Inflammation can be a blessing or a blight. It is a critical part of
the body's immune response that in normal circumstances reduces injury
and promotes healing. When it goes awry, however, the inflammatory
response can lead to serious physical and mental problems.

Inflammation plays a key role in many neurodegenerative diseases and
also is implicated in the cognitive and behavioral impairments seen in
aging.

The new study looked at luteolin (LOO-tee-OH-lin), a plant flavonoid
known to impede the inflammatory response in several types of cells
outside the central nervous system. The purpose of the study was to
determine if luteolin could also reduce inflammation in the brain,
said animal sciences professor and principal investigator Rodney
Johnson.

"One of the questions we were interested in is whether something like
luteolin, or other bioactive food components, can be used to mitigate
age-associated inflammation and therefore improve cognitive function
and avoid some of the cognitive deficits that occur in aging," Johnson
said.

The researchers first studied the effect of luteolin on microglia.
These brain cells are a key component of the immune defense. When
infection occurs anywhere in the body, microglia respond by producing
inflammatory cytokines, chemical messengers that act in the brain to
orchestrate a whole-body response that helps fight the invading
microorganism.

This response is associated with many of the most obvious symptoms of
illness: sleepiness, loss of appetite, fever and lethargy, and
sometimes a temporary diminishment of learning and memory. Neuro-
inflammation can also lead some neurons to self-destruct, with
potentially disastrous consequences if it goes too far.

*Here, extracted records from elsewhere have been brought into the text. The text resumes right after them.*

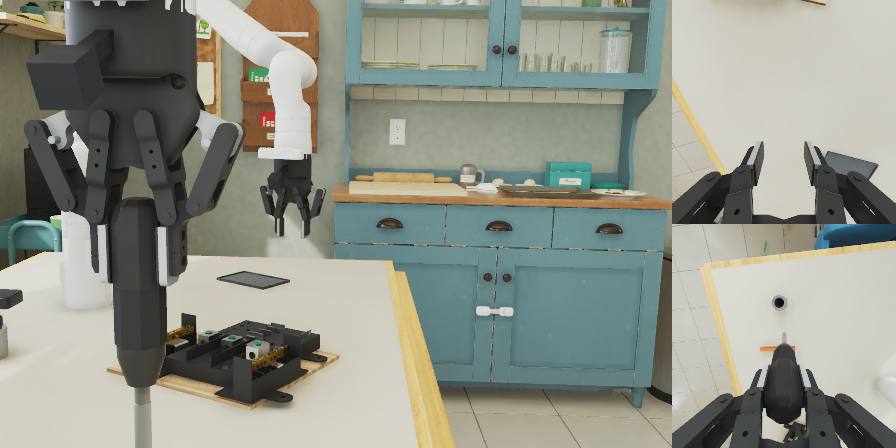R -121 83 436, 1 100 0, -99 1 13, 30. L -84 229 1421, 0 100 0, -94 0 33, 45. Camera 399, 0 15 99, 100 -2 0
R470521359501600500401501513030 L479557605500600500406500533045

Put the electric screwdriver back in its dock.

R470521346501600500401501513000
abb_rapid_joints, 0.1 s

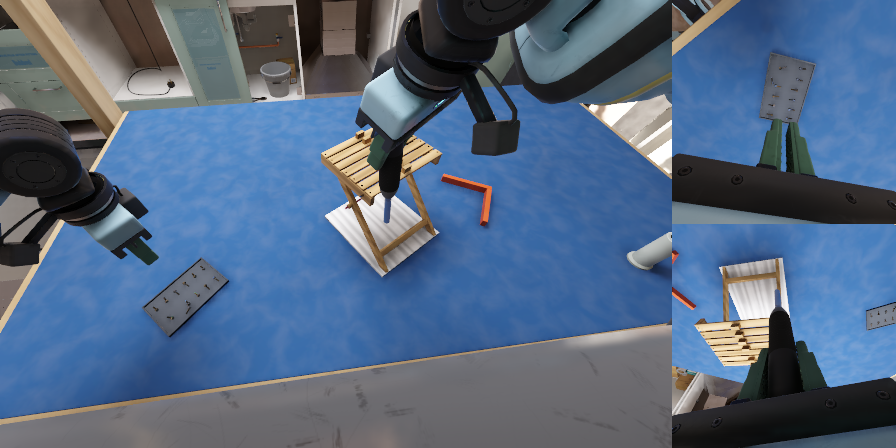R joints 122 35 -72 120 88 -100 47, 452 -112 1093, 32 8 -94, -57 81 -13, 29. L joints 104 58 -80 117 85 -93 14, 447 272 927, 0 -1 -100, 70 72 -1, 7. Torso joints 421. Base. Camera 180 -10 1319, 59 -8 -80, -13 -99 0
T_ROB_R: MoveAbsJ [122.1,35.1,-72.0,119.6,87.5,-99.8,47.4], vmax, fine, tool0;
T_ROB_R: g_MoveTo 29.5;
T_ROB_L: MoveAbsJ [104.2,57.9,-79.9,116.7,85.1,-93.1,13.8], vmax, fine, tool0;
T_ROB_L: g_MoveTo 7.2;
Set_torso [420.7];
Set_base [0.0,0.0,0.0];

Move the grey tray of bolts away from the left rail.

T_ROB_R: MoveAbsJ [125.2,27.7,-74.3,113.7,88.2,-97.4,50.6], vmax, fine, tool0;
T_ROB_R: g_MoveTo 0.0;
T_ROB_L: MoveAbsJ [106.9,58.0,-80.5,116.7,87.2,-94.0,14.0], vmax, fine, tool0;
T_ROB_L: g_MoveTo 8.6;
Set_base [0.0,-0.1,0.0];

Graduate research assistant Saebyeol Jang studied the inflammatory
response in microglial cells. She spurred inflammation by exposing the
cells to lipopolysaccharide (LPS), a component of the cell wall of
many common bacteria.

Those cells that were also exposed to luteolin showed a significantly
diminished inflammatory response. Jang showed that luteolin was
shutting down production of a key cytokine in the inflammatory
pathway, interleukin-6 (IL-6). The effects of luteolin exposure were
dramatic, resulting in as much as a 90 percent drop in IL-6 production
in the LPS-treated cells.

"This was just about as potent an inhibition as anything we had seen
previously," Johnson said.

But how was luteolin inhibiting production of IL-6?

Jang began by looking at a class of proteins involved in intracellular
signaling, called transcription factors, which bind to specific
"promoter" regions on DNA and increase their transcription into RNA
and translation into proteins.

Using electro-mobility shift assays, which measure the binding of
transcription factors to DNA promoters, Jang eventually determined
that luteolin inhibited IL-6 production by preventing activator
protein-1 (AP-1) from binding the IL-6 promoter.

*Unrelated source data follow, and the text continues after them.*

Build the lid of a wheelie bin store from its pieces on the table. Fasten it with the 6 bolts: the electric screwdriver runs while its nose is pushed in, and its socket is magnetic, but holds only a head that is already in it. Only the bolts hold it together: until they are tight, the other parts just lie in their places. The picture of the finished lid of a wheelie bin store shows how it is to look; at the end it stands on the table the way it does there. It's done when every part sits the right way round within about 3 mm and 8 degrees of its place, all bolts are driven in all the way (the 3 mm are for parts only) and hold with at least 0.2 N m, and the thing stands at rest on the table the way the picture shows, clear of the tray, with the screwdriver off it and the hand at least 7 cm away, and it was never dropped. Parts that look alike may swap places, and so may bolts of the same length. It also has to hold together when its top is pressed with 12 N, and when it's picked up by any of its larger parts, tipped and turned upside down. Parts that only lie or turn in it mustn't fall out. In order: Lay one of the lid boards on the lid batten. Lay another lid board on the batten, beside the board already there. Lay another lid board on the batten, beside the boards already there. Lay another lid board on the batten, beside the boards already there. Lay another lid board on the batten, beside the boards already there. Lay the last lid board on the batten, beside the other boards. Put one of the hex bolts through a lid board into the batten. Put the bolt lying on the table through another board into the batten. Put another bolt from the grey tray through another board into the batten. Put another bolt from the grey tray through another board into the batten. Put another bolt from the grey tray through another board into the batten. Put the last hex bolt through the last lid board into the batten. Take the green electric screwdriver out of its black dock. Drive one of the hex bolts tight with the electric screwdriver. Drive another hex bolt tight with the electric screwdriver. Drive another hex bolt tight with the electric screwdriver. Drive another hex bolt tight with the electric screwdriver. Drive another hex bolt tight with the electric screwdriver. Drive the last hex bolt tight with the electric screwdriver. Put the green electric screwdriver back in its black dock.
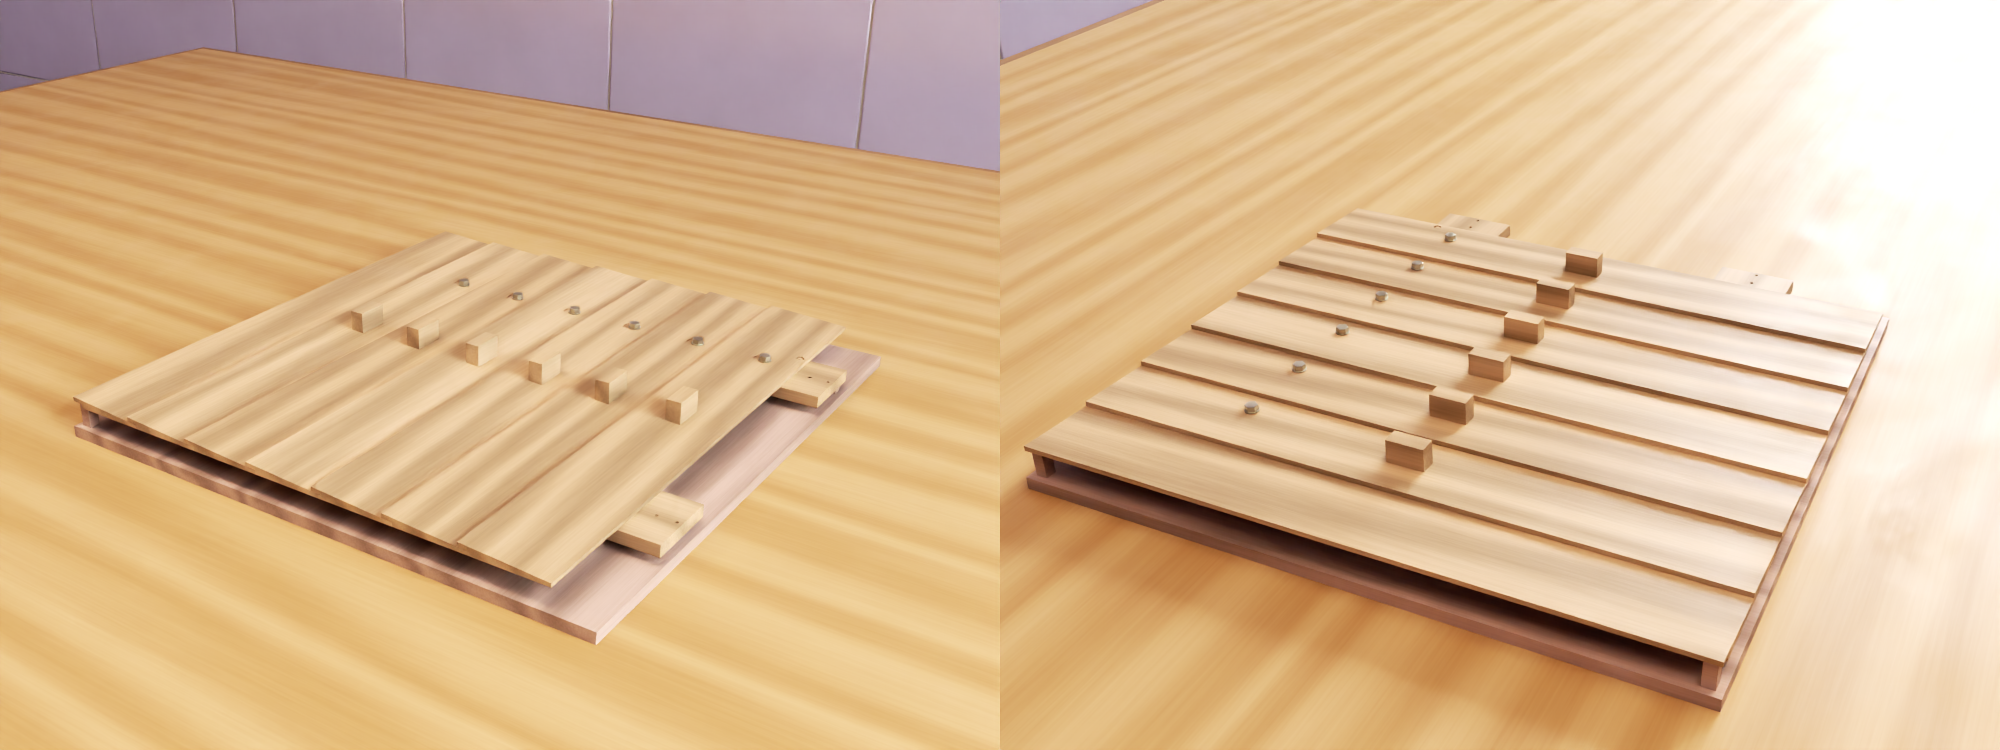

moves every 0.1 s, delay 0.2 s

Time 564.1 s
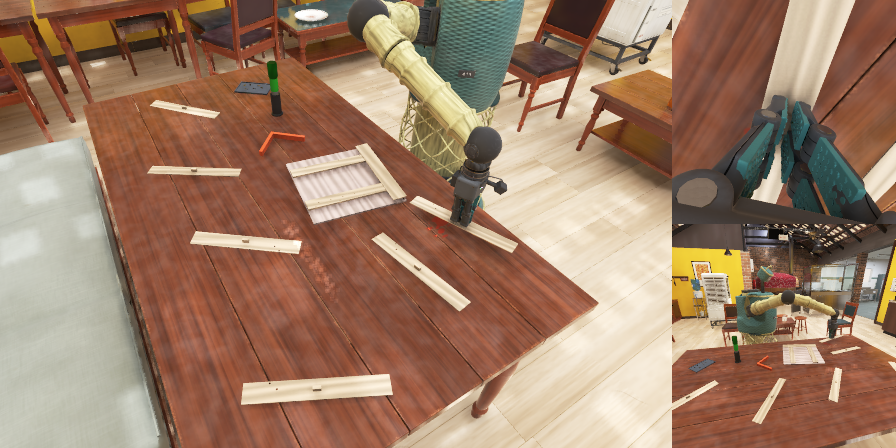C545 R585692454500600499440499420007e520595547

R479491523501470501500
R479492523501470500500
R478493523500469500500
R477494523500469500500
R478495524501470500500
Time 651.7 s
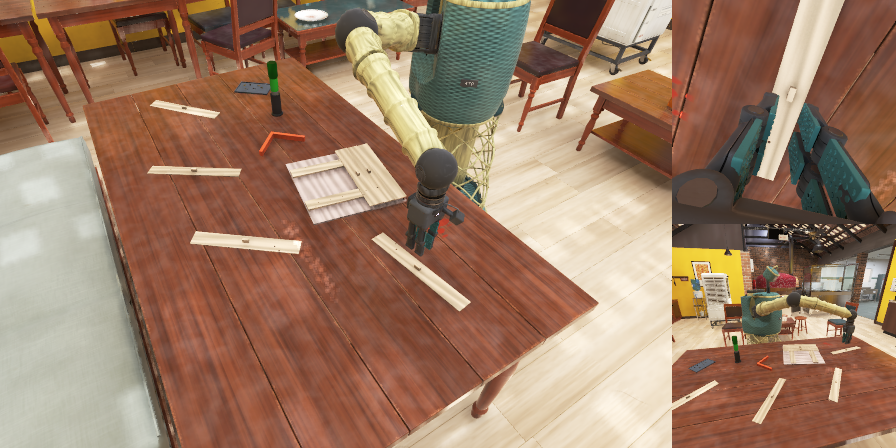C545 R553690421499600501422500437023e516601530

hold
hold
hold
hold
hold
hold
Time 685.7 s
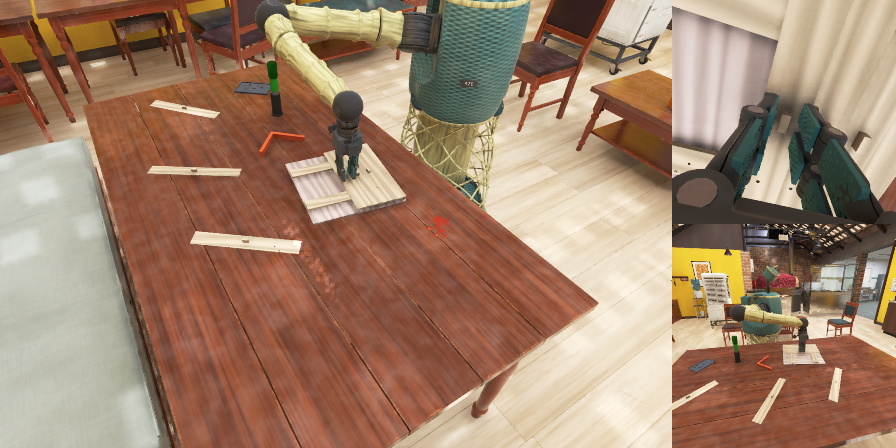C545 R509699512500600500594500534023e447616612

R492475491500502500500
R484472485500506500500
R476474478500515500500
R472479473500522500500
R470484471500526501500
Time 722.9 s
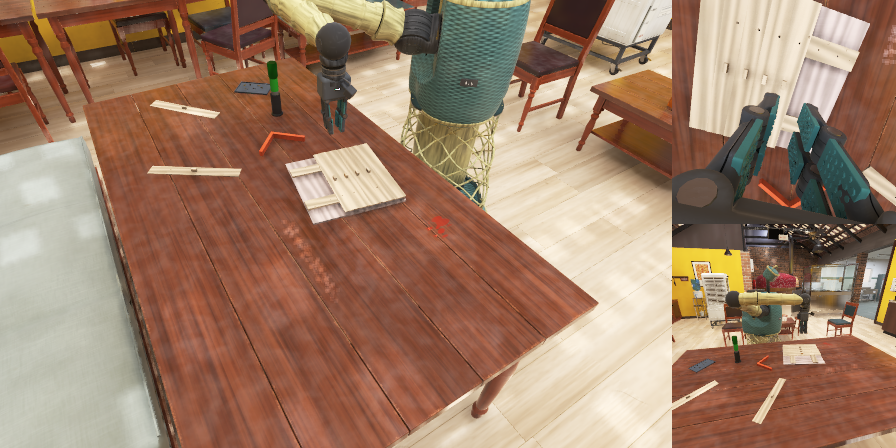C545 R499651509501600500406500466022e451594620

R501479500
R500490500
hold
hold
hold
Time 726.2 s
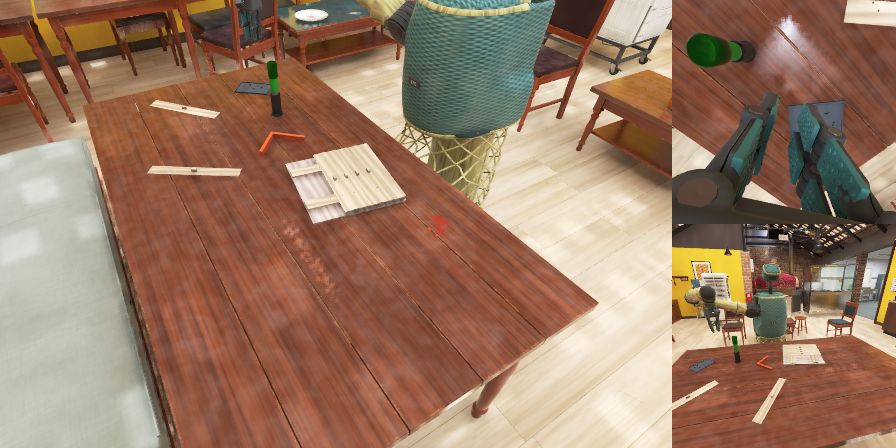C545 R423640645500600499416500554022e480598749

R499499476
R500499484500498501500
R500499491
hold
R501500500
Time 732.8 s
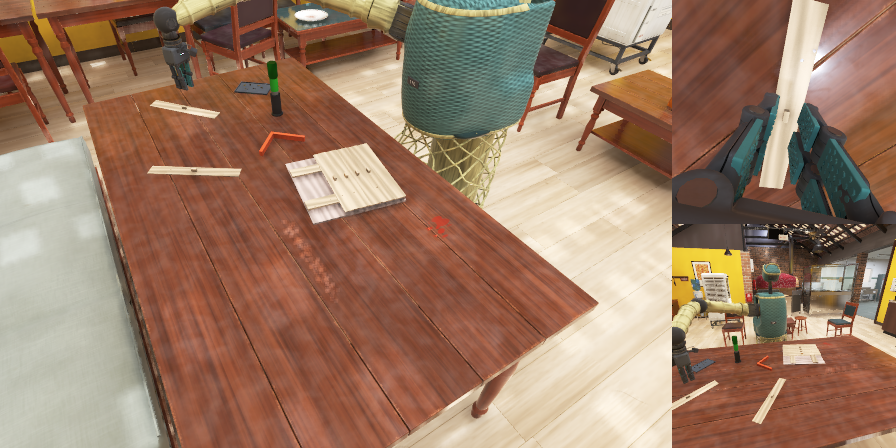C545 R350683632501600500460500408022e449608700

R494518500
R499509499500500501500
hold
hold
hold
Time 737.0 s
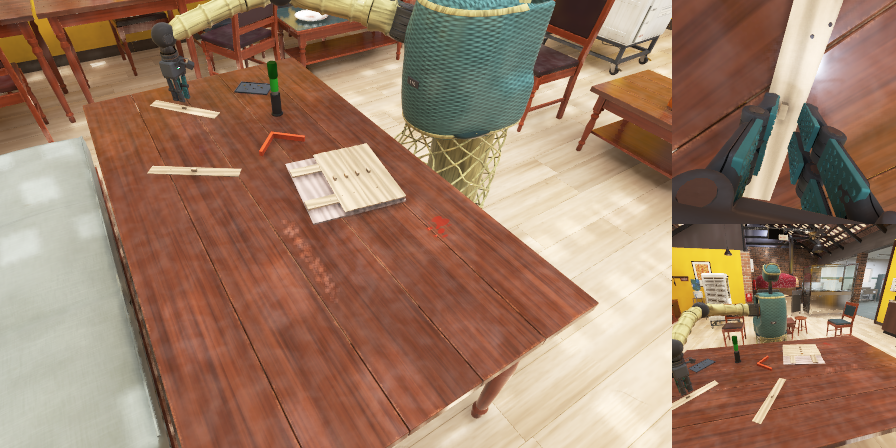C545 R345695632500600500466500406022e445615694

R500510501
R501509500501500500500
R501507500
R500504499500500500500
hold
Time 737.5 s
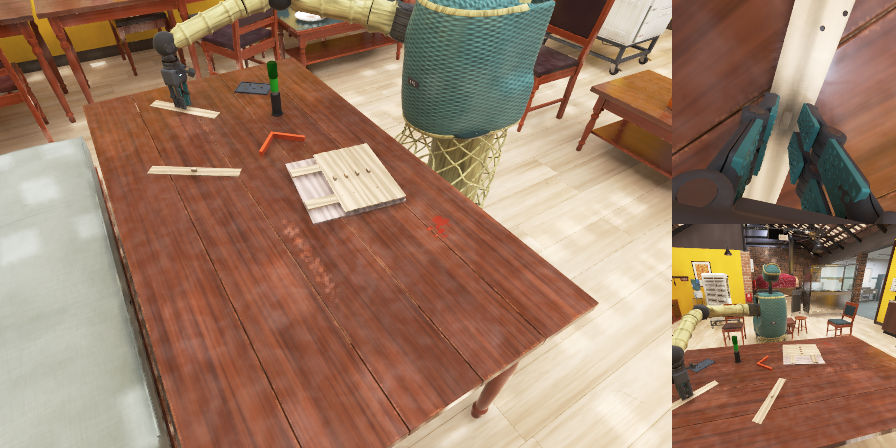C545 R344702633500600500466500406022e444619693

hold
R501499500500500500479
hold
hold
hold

AP-1 is in turn activated by JNK, an upstream protein kinase. Jang
found that luteolin inhibited JNK phosphorylation in microglial cell
cultures. The failure of the JNK to activate the AP-1 transcription
factor prevented it from binding to the promoter region on the IL-6
gene and transcription came to a halt.

To see if luteolin might have a similar effect in vivo, the
researchers gave mice luteolin-laced drinking water for 21 days before
injecting the mice with LPS.

Those mice that were fed luteolin had significantly lower levels of
IL-6 in their blood plasma four hours after injection with the LPS.
Luteolin also decreased LPS-induced transcription of IL-6 in the
hippocampus, a brain region that is critical to spatial learning and
memory.

The findings indicate a possible role for luteolin or other bioactive
compounds in treating neuro-inflammation, Johnson said.

"It might be possible to use flavonoids to inhibit JNK and mitigate
inflammatory reactions in the brain," he said. "Inflammatory cytokines
such as interleukin-6 are very well known to inhibit certain types of
learning and memory that are under the control of the hippocampus, and
the hippocampus is also very vulnerable to the insults of aging," he
said. "If you had the potential to decrease the production of
inflammatory cytokines in the brain you could potentially limit the
cognitive deficits that result."

The study appeared recently in Proceedings of the National Academy of
Sciences.

Herbalists have known about the cooling properties of celery for
decades and prescribe it for arthritis, hot flashes, and for cooling
down the body on hot summer days.

News Source:

University of Illinois at Urbana-Champaign (2008, May 23). Plant
Flavonoid In Celery And Green Peppers Found To Reduce Inflammatory
Response in the Brain
(http://www.uiuc.edu/)

About the author
Leslee Dru Browning is a 6th generation Medical Herbalist &
Nutritionist from the ancestral line of Patty Bartlett Sessions;
Pioneer Mid-Wife & Herbalist. Leslee practiced Medical Herbalism and
Nutritional Healing for over 25 years and specialized in Cancer
Wellness along with Chronic Illness. She now devotes her career to
teaching people, through her writing, about Natural Healing from An
Herbal Perspective.

-----------------------------

Source: Johns Hopkins Medical Institutions Released: Fri
23-Sep-2005, 08:45 ET
Key Protein Linked to Transverse Myelitis and Multiple Sclerosis
Libraries
Medical News Keywords
JOHNS HOPKINS IL-6 TRANSVERSE MYELITIS MULTIPLE SCLEROSIS

Hopkins researchers have discovered a single molecule that is a cause
of an autoimmune disease in the central nervous system, called
transverse myelitis (TM), that is related to multiple sclerosis.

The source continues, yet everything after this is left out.